Adding intelligence and internet connectivity to DC micro-grid controllers further enables consumer engagement with AC mains devices - through smart metering and ultimately with dynamic demand management. And this could reduce costs associated with periods of high and low power consumption.
What next for DC microgrids?
However, despite some compelling reasons for their adoption, widespread take up depends on the engagement of end-users, not to mention key enabling professionals outside the green-tech sector. “LED lighting technology is evolving rapidly, and desirable LED solutions are now available for most applications”, says Architect David Kohn: “Clients are increasingly interested in low-carbon technologies both for their own and for legislative reasons”.
Steve Appleton, director of Electrical Services at UK engineering company Ramboll UK, added, “it is standard practice when building or refurbishing to install multiple cable networks to carry lighting, ring mains, internet, intercom, telephone, and television. Thus adding a secondary DC electrical network is perfectly feasible, particularly if this network is in fact simply an extension of the lighting ring. In existing buildings, the conversion of the existing lighting circuit to a DC system and extension to provide DC sockets may be realised at modest cost.”
What DC microgrid products are available today?
In June 2009 the Low Carbon and Fuel Cell Knowledge Transfer Network brought together pioneers of DC microgrid component technologies to discuss near-term applications and sense-check the concept in the current technical, legislative and economic climate.
All of the components are in existence today and, if not already, will be available in plug-and-play form within 2 years:
- Moixa Energy is developing a ‘Home Energy Server’ to provide DC microgrid control as well as consumer engagement and monitoring of AC mains devices. First field trials are scheduled for late in 2009 with further trials in early 2010, and full roll-out possible from the end of 2010;
- Horizon Fuel Cell provides off-the-shelf fuel cell stacks from 12W-5kW. Whilst these stacks are not yet plug-and-play, Horizon have produced over a million fuel cell devices for consumer markets and are partnering with several OEMs to develop small fuel cell generators.

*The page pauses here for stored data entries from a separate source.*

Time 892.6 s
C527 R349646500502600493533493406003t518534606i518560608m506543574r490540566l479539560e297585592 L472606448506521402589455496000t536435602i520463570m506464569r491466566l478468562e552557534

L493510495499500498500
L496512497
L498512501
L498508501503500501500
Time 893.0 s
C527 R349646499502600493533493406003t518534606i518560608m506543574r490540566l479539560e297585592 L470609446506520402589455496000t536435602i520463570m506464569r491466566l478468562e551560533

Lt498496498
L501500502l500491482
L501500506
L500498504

- BOC, a member of the Linde Group, has been supplying hydrogen for decades and is currently field trialling a new consumer friendly mini-cylinder suitable for microgrid applications along with a plug-and-play hydrogen fuel cell generator. The first target market is off-grid offices i.e. on construction sites.

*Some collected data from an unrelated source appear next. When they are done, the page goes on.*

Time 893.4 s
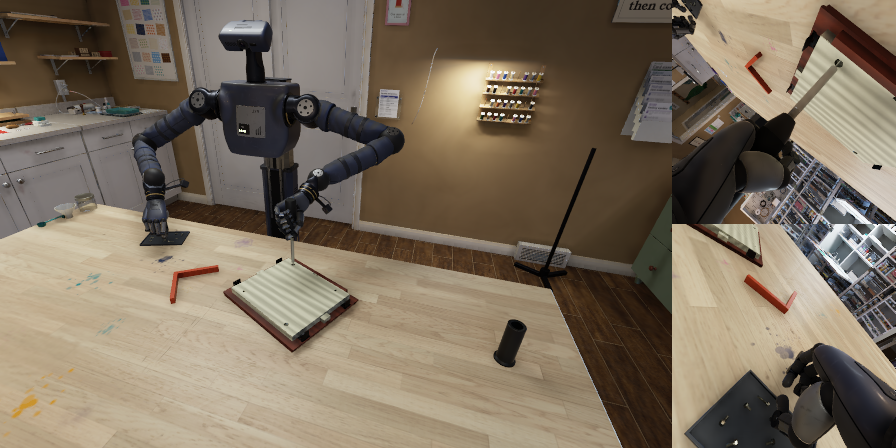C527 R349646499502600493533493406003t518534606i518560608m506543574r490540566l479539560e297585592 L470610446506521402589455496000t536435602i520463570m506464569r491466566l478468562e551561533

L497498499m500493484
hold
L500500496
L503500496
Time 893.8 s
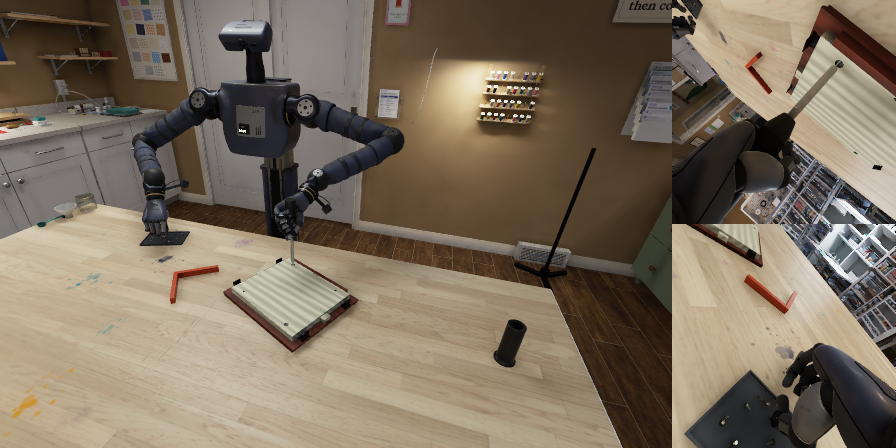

- Sun Microsystems has for several years been selling a 4-watt virtual client computer which is ideally suited to DC microgrid applications in offices and educational settings;
- Philips has embraced LED for a very wide range of applications including internal residential and commercial, as well as external lighting.
Further information: what is a DC Microgrid?
A DC microgrid comprises:
- DC power generation (i.e. fuel cell, solar PV panels, or micro wind turbines);
- DC electrical storage (i.e. battery or super capacitor);
- DC power distribution (i.e. wiring and control);
- DC gadgets (i.e. laptops, telephones, satellite TV controllers);
- DC lighting (i.e. LEDs).
Whilst homes generally require an AC supply for inherently “high” power devices such as washing machines, kettles and hairdryers, there are a surprising number of environments, such as site offices and outdoor events, where these devices are not used.
In such cases a DC microgrid could be the sole power provider. The elimination of invertor cost, simplified installation and reduced fuel costs yielded by a DC microgrid system potentially make it cost effective to operate independently of the electricity grid and conventional mains-power generators.